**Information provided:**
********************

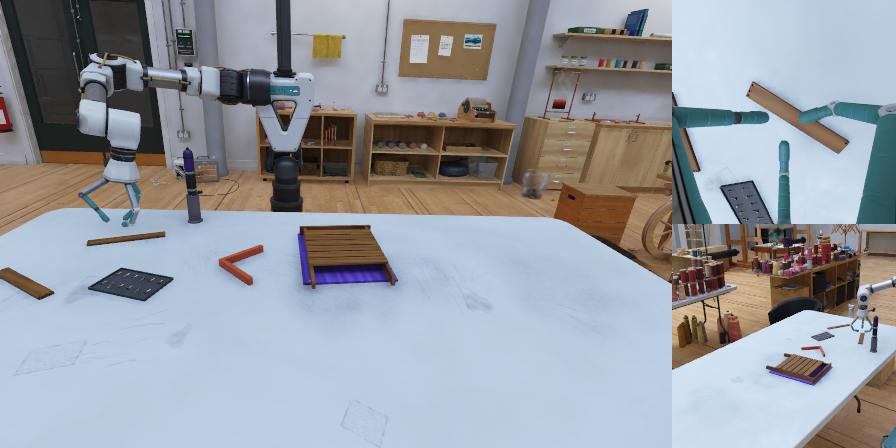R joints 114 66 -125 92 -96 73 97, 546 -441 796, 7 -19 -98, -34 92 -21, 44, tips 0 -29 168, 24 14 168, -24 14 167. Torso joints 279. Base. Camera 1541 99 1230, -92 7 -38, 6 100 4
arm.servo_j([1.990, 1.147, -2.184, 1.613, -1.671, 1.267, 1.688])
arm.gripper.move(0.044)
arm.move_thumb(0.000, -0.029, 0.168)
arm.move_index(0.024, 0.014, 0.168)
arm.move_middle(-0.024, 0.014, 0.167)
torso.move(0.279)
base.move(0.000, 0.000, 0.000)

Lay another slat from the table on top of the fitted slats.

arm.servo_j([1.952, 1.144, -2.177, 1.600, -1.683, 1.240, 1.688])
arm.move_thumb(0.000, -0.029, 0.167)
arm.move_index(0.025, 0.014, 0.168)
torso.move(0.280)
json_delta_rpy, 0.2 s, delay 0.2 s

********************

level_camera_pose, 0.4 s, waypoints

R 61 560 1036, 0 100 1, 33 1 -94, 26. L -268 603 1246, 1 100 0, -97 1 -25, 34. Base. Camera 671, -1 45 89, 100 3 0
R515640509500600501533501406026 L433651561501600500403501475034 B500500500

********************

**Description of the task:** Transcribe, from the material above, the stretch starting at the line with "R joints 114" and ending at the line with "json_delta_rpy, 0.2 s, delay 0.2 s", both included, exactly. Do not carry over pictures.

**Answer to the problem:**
R joints 114 66 -125 92 -96 73 97, 546 -441 796, 7 -19 -98, -34 92 -21, 44, tips 0 -29 168, 24 14 168, -24 14 167. Torso joints 279. Base. Camera 1541 99 1230, -92 7 -38, 6 100 4
arm.servo_j([1.990, 1.147, -2.184, 1.613, -1.671, 1.267, 1.688])
arm.gripper.move(0.044)
arm.move_thumb(0.000, -0.029, 0.168)
arm.move_index(0.024, 0.014, 0.168)
arm.move_middle(-0.024, 0.014, 0.167)
torso.move(0.279)
base.move(0.000, 0.000, 0.000)

Lay another slat from the table on top of the fitted slats.

arm.servo_j([1.952, 1.144, -2.177, 1.600, -1.683, 1.240, 1.688])
arm.move_thumb(0.000, -0.029, 0.167)
arm.move_index(0.025, 0.014, 0.168)
torso.move(0.280)
json_delta_rpy, 0.2 s, delay 0.2 s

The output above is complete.